I got a phone call yesterday (Sunday) from a company for which I did a server installation a few months ago. The server was a pair of Dell PowerEdges sharing an external StorEdge disk array, configured as a clustered pair with SQL Server running on top; trouble is, they'd moved all their kit across London from one datacentre to another, and they couldn't get the disk array to work.
Now, many storage arrays have the RAID capability built in. That is, you configure the array to tell it what disks you want in what RAID configurations, and it presents these as virtual disks to the hosts - so you just need a normal SCSI adaptor in the host, as the RAID capability is offloaded to the external array.
Not so with this Dell box, where the disk array is just that - a box of disks with a pair of SCSI interfaces. The RAID functionality has to be done on the servers, which therefore need RAID adaptors in them. These particular adaptors were Dell's own cluster-capable ones (two servers on a single disk array means trouble with non-cluster-aware adaptors, obviously). Setting them up's easy:
1. With the disk array disconnected, go into the BIOS of the RAID adaptor on each server and put it in "cluster" mode.
2. Change the SCSI ID of one of the adaptors (they all ship with the same default setting, and duplicate IDs on a SCSI bus are bad news).
3. Connect the disk array to server 1 and fire them up.
4. Configure the RAID volumes.
5. Fire up server 2 and tell it to figure out the RAID configuration by requesting it from the other server.
Why am I telling you all this? Well, when the RAID adaptors find something wrong, they scream out with a very piercing alarm (for which we're yet to find the "off" button). So it was, hence the rather worried client who had a very dead database cluster and less than a day to make it un-dead.
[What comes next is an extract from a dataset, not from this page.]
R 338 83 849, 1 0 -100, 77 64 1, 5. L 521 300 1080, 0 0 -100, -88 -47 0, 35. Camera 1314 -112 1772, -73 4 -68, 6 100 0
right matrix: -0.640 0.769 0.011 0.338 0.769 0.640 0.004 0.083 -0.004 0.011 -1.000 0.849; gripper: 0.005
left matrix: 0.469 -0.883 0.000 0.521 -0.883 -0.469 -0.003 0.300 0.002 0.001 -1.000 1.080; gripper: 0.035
Finding out problem one was easy. Each server has a two-port SCSI card and a two-port RAID card. They'd inadvertently plugged the storage array into the SCSI card, not the RAID one, and so two things happened:
1. The SCSI card said it could see three unusable disks (as you'd expect - they were part of a hardware-configured RAID5 trio, and thus weren't natively readable by Windows).
2. The RAID card was screaming because it thought all three disks had failed.
Swapping the cables into port 1 of the RAID card helped a bit. This time the SCSI card saw no disks (correctly) but RAID card still said it had three failed disks. Swapping to port 2, it said it had three offline disks on port 2, and three failed ones on port 1.
Then came the lightbulb moment, and we swapped server 1's cable into server 2, and vice versa. On firing up server 1, we were told that we had three offline disks on port 1. So we crossed our fingers and told the RAID card BIOS to re-read its configuration (in case the adaptor goes "pop", the card stores some metadata about the RAID configuration on the disks, so that when you replace the card, it can read its settings from the metadata). The "offline" switched to "online", the alarm shut up (thank goodness) and when we rebooted, there were the two logical volumes and all the SQL Server database files. Getting server 2 to work was a simple case of starting up, telling it to re-read its configuration from the disk-based metadata, and hitting "OK".
So what had happened? Well, it goes like this:
1. By booting the server with the plug in the wrong hole, the RAID card had decided all its disks had failed (no surprise there - they weren't connected to it!). So there was no way it'd restart without manual intervention anyway.
2. The RAID card in each server knew that it had three disks with certain SCSI IDs, along with other devices such as the SCSI adaptors in the disk array. Because it had been inadvertently switched to the other interface on the disk array, it was confused when it saw unexpected things, and so decided that the disks weren't just offline, but had failed.
3. Plugging everything back into the right holes made the RAID card decide that it saw three disks, but that they were offline because it had had problems (see  above) and was unable to rely on them.
4. All we had to do to get the disks online was tell the card: "Yes, you're connected correctly - re-read your metadata and carry on".
Now, having the RAID functionality in the host is a good idea. If it's built into the disk array and goes "pop", you're stuffed; if it's built into the host and goes "pop", the RAID card in the other host just carries on. And reduced complexity in the storage array equals a lower likelihood of problems in general. The downside is that you have to be very, very careful what you do, or you're likely to break something. And as you only do clustering when you really care about that system, the chances are that whatever you break will be business-critical.
In this case, we were lucky: the client was sensible enough to not fiddle with anything, and fortunately none of the incorrect configurations caused corruption of the disks' contents, and so we didn't have to reformat and rebuild the data.
The moral of the story, though: whenever you move equipment, treat every connection as critical, document it to death, perhaps even put coloured stickers on your plugs and sockets to make sure they go back correctly. In this case it simply cost the client a hefty cheque for my time, and me a drive up and down the M11 in the worst rain we've had for months. But given that they had just a day to do their entire data centre move (a dozen or so servers, plus assorted telecomms and networking kit), it could well have been "penalty clauses at dawn" for their clients when the services wouldn't work.